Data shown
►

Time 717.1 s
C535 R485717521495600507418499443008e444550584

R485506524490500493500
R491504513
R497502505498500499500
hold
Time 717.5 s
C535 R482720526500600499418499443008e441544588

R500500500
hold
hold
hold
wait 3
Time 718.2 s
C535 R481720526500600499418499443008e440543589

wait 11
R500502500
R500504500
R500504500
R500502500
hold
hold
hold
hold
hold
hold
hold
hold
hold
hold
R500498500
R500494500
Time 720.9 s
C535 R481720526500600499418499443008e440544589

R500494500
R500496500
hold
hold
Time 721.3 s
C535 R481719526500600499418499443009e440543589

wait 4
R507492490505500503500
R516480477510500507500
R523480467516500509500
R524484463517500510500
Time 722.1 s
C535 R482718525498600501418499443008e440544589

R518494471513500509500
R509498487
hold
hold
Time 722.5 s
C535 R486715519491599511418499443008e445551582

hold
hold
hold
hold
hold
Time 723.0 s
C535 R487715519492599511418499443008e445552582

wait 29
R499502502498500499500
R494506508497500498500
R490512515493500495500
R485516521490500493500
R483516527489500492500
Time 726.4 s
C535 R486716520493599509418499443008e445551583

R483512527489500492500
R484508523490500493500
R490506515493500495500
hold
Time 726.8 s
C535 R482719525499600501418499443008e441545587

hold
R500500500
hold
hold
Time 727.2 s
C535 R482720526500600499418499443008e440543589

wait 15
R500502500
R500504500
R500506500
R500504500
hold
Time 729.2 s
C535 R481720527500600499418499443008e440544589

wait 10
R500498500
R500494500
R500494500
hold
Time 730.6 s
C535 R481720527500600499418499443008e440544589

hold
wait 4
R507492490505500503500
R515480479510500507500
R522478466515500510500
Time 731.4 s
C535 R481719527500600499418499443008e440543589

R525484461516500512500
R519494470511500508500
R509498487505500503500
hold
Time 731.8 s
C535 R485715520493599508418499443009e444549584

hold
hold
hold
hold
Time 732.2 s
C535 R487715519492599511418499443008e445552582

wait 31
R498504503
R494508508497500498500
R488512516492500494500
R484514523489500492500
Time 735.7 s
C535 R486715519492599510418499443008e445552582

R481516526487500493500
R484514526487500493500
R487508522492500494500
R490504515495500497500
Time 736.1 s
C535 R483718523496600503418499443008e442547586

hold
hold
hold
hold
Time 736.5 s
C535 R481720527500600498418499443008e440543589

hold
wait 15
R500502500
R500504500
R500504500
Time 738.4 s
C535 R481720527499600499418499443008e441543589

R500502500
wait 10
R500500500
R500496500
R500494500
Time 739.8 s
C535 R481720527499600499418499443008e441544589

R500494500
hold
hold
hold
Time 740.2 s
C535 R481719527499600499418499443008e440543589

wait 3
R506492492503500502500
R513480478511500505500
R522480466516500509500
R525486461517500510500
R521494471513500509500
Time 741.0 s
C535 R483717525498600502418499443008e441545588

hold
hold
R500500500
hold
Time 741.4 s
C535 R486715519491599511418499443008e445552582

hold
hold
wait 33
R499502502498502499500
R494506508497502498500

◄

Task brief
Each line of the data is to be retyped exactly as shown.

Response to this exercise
Time 717.1 s
C535 R485717521495600507418499443008e444550584

R485506524490500493500
R491504513
R497502505498500499500
hold
Time 717.5 s
C535 R482720526500600499418499443008e441544588

R500500500
hold
hold
hold
wait 3
Time 718.2 s
C535 R481720526500600499418499443008e440543589

wait 11
R500502500
R500504500
R500504500
R500502500
hold
hold
hold
hold
hold
hold
hold
hold
hold
hold
R500498500
R500494500
Time 720.9 s
C535 R481720526500600499418499443008e440544589

R500494500
R500496500
hold
hold
Time 721.3 s
C535 R481719526500600499418499443009e440543589

wait 4
R507492490505500503500
R516480477510500507500
R523480467516500509500
R524484463517500510500
Time 722.1 s
C535 R482718525498600501418499443008e440544589

R518494471513500509500
R509498487
hold
hold
Time 722.5 s
C535 R486715519491599511418499443008e445551582

hold
hold
hold
hold
hold
Time 723.0 s
C535 R487715519492599511418499443008e445552582

wait 29
R499502502498500499500
R494506508497500498500
R490512515493500495500
R485516521490500493500
R483516527489500492500
Time 726.4 s
C535 R486716520493599509418499443008e445551583

R483512527489500492500
R484508523490500493500
R490506515493500495500
hold
Time 726.8 s
C535 R482719525499600501418499443008e441545587

hold
R500500500
hold
hold
Time 727.2 s
C535 R482720526500600499418499443008e440543589

wait 15
R500502500
R500504500
R500506500
R500504500
hold
Time 729.2 s
C535 R481720527500600499418499443008e440544589

wait 10
R500498500
R500494500
R500494500
hold
Time 730.6 s
C535 R481720527500600499418499443008e440544589

hold
wait 4
R507492490505500503500
R515480479510500507500
R522478466515500510500
Time 731.4 s
C535 R481719527500600499418499443008e440543589

R525484461516500512500
R519494470511500508500
R509498487505500503500
hold
Time 731.8 s
C535 R485715520493599508418499443009e444549584

hold
hold
hold
hold
Time 732.2 s
C535 R487715519492599511418499443008e445552582

wait 31
R498504503
R494508508497500498500
R488512516492500494500
R484514523489500492500
Time 735.7 s
C535 R486715519492599510418499443008e445552582

R481516526487500493500
R484514526487500493500
R487508522492500494500
R490504515495500497500
Time 736.1 s
C535 R483718523496600503418499443008e442547586

hold
hold
hold
hold
Time 736.5 s
C535 R481720527500600498418499443008e440543589

hold
wait 15
R500502500
R500504500
R500504500
Time 738.4 s
C535 R481720527499600499418499443008e441543589

R500502500
wait 10
R500500500
R500496500
R500494500
Time 739.8 s
C535 R481720527499600499418499443008e441544589

R500494500
hold
hold
hold
Time 740.2 s
C535 R481719527499600499418499443008e440543589

wait 3
R506492492503500502500
R513480478511500505500
R522480466516500509500
R525486461517500510500
R521494471513500509500
Time 741.0 s
C535 R483717525498600502418499443008e441545588

hold
hold
R500500500
hold
Time 741.4 s
C535 R486715519491599511418499443008e445552582

hold
hold
wait 33
R499502502498502499500
R494506508497502498500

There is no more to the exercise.